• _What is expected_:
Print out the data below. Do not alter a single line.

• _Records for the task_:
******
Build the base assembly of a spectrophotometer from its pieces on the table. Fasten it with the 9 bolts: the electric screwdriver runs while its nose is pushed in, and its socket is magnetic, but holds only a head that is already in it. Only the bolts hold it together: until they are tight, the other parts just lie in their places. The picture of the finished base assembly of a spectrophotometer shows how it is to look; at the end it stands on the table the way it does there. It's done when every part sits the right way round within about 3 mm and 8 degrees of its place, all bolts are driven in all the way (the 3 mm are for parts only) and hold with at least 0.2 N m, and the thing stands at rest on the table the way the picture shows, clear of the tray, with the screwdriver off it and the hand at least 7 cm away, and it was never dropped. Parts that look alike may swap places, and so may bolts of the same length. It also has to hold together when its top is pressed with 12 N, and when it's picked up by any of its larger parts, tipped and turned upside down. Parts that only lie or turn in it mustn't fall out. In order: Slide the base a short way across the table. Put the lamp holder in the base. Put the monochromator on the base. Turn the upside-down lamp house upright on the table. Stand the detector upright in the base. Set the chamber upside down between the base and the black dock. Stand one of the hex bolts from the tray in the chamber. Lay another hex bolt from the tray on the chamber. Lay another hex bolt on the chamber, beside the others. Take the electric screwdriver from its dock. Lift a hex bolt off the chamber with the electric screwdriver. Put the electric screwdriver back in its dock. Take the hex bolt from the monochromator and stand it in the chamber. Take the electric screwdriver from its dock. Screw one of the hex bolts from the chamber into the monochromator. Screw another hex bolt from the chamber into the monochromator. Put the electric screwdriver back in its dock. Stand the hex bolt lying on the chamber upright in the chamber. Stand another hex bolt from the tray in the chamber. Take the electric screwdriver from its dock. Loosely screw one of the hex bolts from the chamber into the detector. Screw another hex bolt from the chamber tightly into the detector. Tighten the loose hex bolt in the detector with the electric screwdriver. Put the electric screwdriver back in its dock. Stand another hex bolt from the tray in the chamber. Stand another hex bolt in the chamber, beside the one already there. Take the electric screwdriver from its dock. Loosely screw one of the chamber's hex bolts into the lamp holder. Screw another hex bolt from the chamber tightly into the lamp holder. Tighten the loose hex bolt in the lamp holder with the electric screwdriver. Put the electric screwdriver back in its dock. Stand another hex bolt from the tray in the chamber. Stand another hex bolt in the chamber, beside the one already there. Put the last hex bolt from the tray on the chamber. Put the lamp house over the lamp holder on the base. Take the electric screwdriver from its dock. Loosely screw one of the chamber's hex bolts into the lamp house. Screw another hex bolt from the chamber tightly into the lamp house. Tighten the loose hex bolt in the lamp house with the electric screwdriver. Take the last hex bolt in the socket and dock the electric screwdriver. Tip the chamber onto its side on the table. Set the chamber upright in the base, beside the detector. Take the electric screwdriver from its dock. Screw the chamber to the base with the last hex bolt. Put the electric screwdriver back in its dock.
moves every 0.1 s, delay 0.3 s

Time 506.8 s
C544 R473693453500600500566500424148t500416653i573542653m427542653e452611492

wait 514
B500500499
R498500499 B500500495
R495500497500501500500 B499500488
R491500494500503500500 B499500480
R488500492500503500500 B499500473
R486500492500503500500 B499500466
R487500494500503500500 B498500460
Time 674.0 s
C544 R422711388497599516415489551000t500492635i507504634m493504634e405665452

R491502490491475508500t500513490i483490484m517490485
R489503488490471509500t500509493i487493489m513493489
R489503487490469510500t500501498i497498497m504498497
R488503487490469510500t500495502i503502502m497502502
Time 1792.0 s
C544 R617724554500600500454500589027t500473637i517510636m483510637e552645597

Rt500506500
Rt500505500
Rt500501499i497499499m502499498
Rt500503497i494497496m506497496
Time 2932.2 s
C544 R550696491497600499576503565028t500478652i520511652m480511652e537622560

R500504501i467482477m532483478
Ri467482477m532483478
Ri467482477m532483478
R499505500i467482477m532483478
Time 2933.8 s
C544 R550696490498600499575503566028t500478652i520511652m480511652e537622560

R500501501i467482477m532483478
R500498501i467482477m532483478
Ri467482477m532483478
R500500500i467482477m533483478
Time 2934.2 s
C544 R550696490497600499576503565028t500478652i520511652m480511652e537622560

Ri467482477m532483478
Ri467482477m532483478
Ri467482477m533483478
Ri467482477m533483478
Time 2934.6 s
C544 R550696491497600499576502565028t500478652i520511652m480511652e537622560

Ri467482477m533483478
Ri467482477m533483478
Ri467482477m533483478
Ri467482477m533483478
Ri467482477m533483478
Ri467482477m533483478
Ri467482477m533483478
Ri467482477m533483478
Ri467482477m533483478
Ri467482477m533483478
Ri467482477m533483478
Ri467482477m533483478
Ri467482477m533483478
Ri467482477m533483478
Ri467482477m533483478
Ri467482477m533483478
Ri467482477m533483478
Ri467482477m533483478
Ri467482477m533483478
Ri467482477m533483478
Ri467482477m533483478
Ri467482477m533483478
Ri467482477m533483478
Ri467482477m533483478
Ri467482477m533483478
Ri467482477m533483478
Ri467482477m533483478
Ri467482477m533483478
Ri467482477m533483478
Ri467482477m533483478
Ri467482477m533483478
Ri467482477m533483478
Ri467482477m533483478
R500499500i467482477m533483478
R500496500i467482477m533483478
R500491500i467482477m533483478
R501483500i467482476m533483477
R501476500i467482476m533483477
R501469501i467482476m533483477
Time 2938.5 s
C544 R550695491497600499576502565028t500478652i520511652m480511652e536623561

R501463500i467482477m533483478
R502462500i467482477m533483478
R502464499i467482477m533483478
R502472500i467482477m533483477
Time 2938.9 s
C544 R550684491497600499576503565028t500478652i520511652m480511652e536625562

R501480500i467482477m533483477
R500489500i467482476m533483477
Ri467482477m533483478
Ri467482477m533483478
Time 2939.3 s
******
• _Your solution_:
Build the base assembly of a spectrophotometer from its pieces on the table. Fasten it with the 9 bolts: the electric screwdriver runs while its nose is pushed in, and its socket is magnetic, but holds only a head that is already in it. Only the bolts hold it together: until they are tight, the other parts just lie in their places. The picture of the finished base assembly of a spectrophotometer shows how it is to look; at the end it stands on the table the way it does there. It's done when every part sits the right way round within about 3 mm and 8 degrees of its place, all bolts are driven in all the way (the 3 mm are for parts only) and hold with at least 0.2 N m, and the thing stands at rest on the table the way the picture shows, clear of the tray, with the screwdriver off it and the hand at least 7 cm away, and it was never dropped. Parts that look alike may swap places, and so may bolts of the same length. It also has to hold together when its top is pressed with 12 N, and when it's picked up by any of its larger parts, tipped and turned upside down. Parts that only lie or turn in it mustn't fall out. In order: Slide the base a short way across the table. Put the lamp holder in the base. Put the monochromator on the base. Turn the upside-down lamp house upright on the table. Stand the detector upright in the base. Set the chamber upside down between the base and the black dock. Stand one of the hex bolts from the tray in the chamber. Lay another hex bolt from the tray on the chamber. Lay another hex bolt on the chamber, beside the others. Take the electric screwdriver from its dock. Lift a hex bolt off the chamber with the electric screwdriver. Put the electric screwdriver back in its dock. Take the hex bolt from the monochromator and stand it in the chamber. Take the electric screwdriver from its dock. Screw one of the hex bolts from the chamber into the monochromator. Screw another hex bolt from the chamber into the monochromator. Put the electric screwdriver back in its dock. Stand the hex bolt lying on the chamber upright in the chamber. Stand another hex bolt from the tray in the chamber. Take the electric screwdriver from its dock. Loosely screw one of the hex bolts from the chamber into the detector. Screw another hex bolt from the chamber tightly into the detector. Tighten the loose hex bolt in the detector with the electric screwdriver. Put the electric screwdriver back in its dock. Stand another hex bolt from the tray in the chamber. Stand another hex bolt in the chamber, beside the one already there. Take the electric screwdriver from its dock. Loosely screw one of the chamber's hex bolts into the lamp holder. Screw another hex bolt from the chamber tightly into the lamp holder. Tighten the loose hex bolt in the lamp holder with the electric screwdriver. Put the electric screwdriver back in its dock. Stand another hex bolt from the tray in the chamber. Stand another hex bolt in the chamber, beside the one already there. Put the last hex bolt from the tray on the chamber. Put the lamp house over the lamp holder on the base. Take the electric screwdriver from its dock. Loosely screw one of the chamber's hex bolts into the lamp house. Screw another hex bolt from the chamber tightly into the lamp house. Tighten the loose hex bolt in the lamp house with the electric screwdriver. Take the last hex bolt in the socket and dock the electric screwdriver. Tip the chamber onto its side on the table. Set the chamber upright in the base, beside the detector. Take the electric screwdriver from its dock. Screw the chamber to the base with the last hex bolt. Put the electric screwdriver back in its dock.
moves every 0.1 s, delay 0.3 s

Time 506.8 s
C544 R473693453500600500566500424148t500416653i573542653m427542653e452611492

wait 514
B500500499
R498500499 B500500495
R495500497500501500500 B499500488
R491500494500503500500 B499500480
R488500492500503500500 B499500473
R486500492500503500500 B499500466
R487500494500503500500 B498500460
Time 674.0 s
C544 R422711388497599516415489551000t500492635i507504634m493504634e405665452

R491502490491475508500t500513490i483490484m517490485
R489503488490471509500t500509493i487493489m513493489
R489503487490469510500t500501498i497498497m504498497
R488503487490469510500t500495502i503502502m497502502
Time 1792.0 s
C544 R617724554500600500454500589027t500473637i517510636m483510637e552645597

Rt500506500
Rt500505500
Rt500501499i497499499m502499498
Rt500503497i494497496m506497496
Time 2932.2 s
C544 R550696491497600499576503565028t500478652i520511652m480511652e537622560

R500504501i467482477m532483478
Ri467482477m532483478
Ri467482477m532483478
R499505500i467482477m532483478
Time 2933.8 s
C544 R550696490498600499575503566028t500478652i520511652m480511652e537622560

R500501501i467482477m532483478
R500498501i467482477m532483478
Ri467482477m532483478
R500500500i467482477m533483478
Time 2934.2 s
C544 R550696490497600499576503565028t500478652i520511652m480511652e537622560

Ri467482477m532483478
Ri467482477m532483478
Ri467482477m533483478
Ri467482477m533483478
Time 2934.6 s
C544 R550696491497600499576502565028t500478652i520511652m480511652e537622560

Ri467482477m533483478
Ri467482477m533483478
Ri467482477m533483478
Ri467482477m533483478
Ri467482477m533483478
Ri467482477m533483478
Ri467482477m533483478
Ri467482477m533483478
Ri467482477m533483478
Ri467482477m533483478
Ri467482477m533483478
Ri467482477m533483478
Ri467482477m533483478
Ri467482477m533483478
Ri467482477m533483478
Ri467482477m533483478
Ri467482477m533483478
Ri467482477m533483478
Ri467482477m533483478
Ri467482477m533483478
Ri467482477m533483478
Ri467482477m533483478
Ri467482477m533483478
Ri467482477m533483478
Ri467482477m533483478
Ri467482477m533483478
Ri467482477m533483478
Ri467482477m533483478
Ri467482477m533483478
Ri467482477m533483478
Ri467482477m533483478
Ri467482477m533483478
Ri467482477m533483478
R500499500i467482477m533483478
R500496500i467482477m533483478
R500491500i467482477m533483478
R501483500i467482476m533483477
R501476500i467482476m533483477
R501469501i467482476m533483477
Time 2938.5 s
C544 R550695491497600499576502565028t500478652i520511652m480511652e536623561

R501463500i467482477m533483478
R502462500i467482477m533483478
R502464499i467482477m533483478
R502472500i467482477m533483477
Time 2938.9 s
C544 R550684491497600499576503565028t500478652i520511652m480511652e536625562

R501480500i467482477m533483477
R500489500i467482476m533483477
Ri467482477m533483478
Ri467482477m533483478
Time 2939.3 s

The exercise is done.